The consensus reflects overwhelming positive reception, with a Rotten Tomatoes rating of 87% and audience approval at 91%. Over the years, as more audiences have rewatched it, many reviews indicate a deeper appreciation for its complexity and brilliance. However, there is still some debate about its emotional resonance versus its intellectual offerings. The film remains a cultural touchstone and is often cited in discussions about modern cinema.

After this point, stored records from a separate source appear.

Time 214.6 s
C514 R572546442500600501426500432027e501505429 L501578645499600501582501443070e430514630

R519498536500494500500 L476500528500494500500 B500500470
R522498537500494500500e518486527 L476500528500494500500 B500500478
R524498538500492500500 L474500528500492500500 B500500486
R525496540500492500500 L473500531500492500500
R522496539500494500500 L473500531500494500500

Inception Movie Review Consensus

Overview:

Inception is a 2010 sci-fi film directed by Christopher Nolan, exploring the boundaries of dreams and reality through a complex narrative involving dream manipulation. It has garnered critical acclaim and has sparked extensive discussions on its themes and storytelling technique.

Praise:

Innovation:
- Groundbreaking Concept: Many reviewers commend Inception for its original concept that redefined the sci-fi genre.
- Intricacy: Critics emphasize the film's ability to challenge viewers' perceptions, requiring multiple viewings to appreciate fully.
Visuals:
- Stunning Effects: The visual effects are frequently praised for their creativity, with particular scenes noted for their astonishing quality.
- Cinematography and Production Design: Recognized for blending reality and dreams fluidly.
Soundtrack:
- Hans Zimmer's Score: Noted for enhancing the film's emotional depth and tension.
Performance:
- Cast Contributions: Leonardo DiCaprio and supporting actors are highlighted for their strong performances, contributing greatly to the film's atmosphere.

Criticisms:

Complex Narrative:
- Some critics argue that the convoluted plot may be difficult for general audiences to digest, leading to a sense of alienation for viewers unaccustomed to such intricate storytelling.
Pacing Issues:
- Complaints regarding the film's pacing, with the latter part feeling drawn out or convoluted, impacting viewer engagement.
Emotional Disconnect:
- Despite its intellectual appeal, some reviewers felt that Inception lacked a deep emotional connection, leaving certain audiences feeling detached from the characters.

Overall Sentiment:

Inception maintains a strong legacy, evident in its 87% score on Rotten Tomatoes and 91% audience score. Over the years, the sentiment towards the film has shifted to a deeper appreciation for its complexity, although debates about its emotional engagement persist. It is often regarded as a modern masterpiece in cinema, with discussions surrounding it contributing to its enduring popularity.

Conclusion

In this cookbook, we've built a sophisticated Movie Review Researcher that combines the power of web search, content extraction, and AI analysis to generate comprehensive movie review reports. Our agent can:

Search for reviews across multiple sources using strategic pagination
Intelligently select the most relevant review websites to analyze
Extract detailed content from those sources with advanced scraping techniques
Analyze text to identify key themes in both praise and criticism
Synthesize findings into a structured report with clear sections and insights

This approach demonstrates how AI agents can transform raw web content into actionable intelligence - saving hours of manual research while delivering deeper insights than a simple review aggregator would provide.

Next Steps and Extensions

To take this movie review researcher further, consider:

Sentiment Tracking: Enhance the analysis with quantitative sentiment tracking over time
Comparison Features: Extend the system to compare reception across multiple films
Financial Correlation: Correlate critical reception with box office performance
Genre Analysis: Add genre-specific evaluation criteria for different types of films
User Interface: Build a simple web app that lets users query for any movie by name
Result Caching: Implement a database to store previous analyses for faster retrieval

The architecture we've built is highly extensible and can be adapted for various media analysis tasks beyond movies - including TV shows, video games, music albums, or literary works.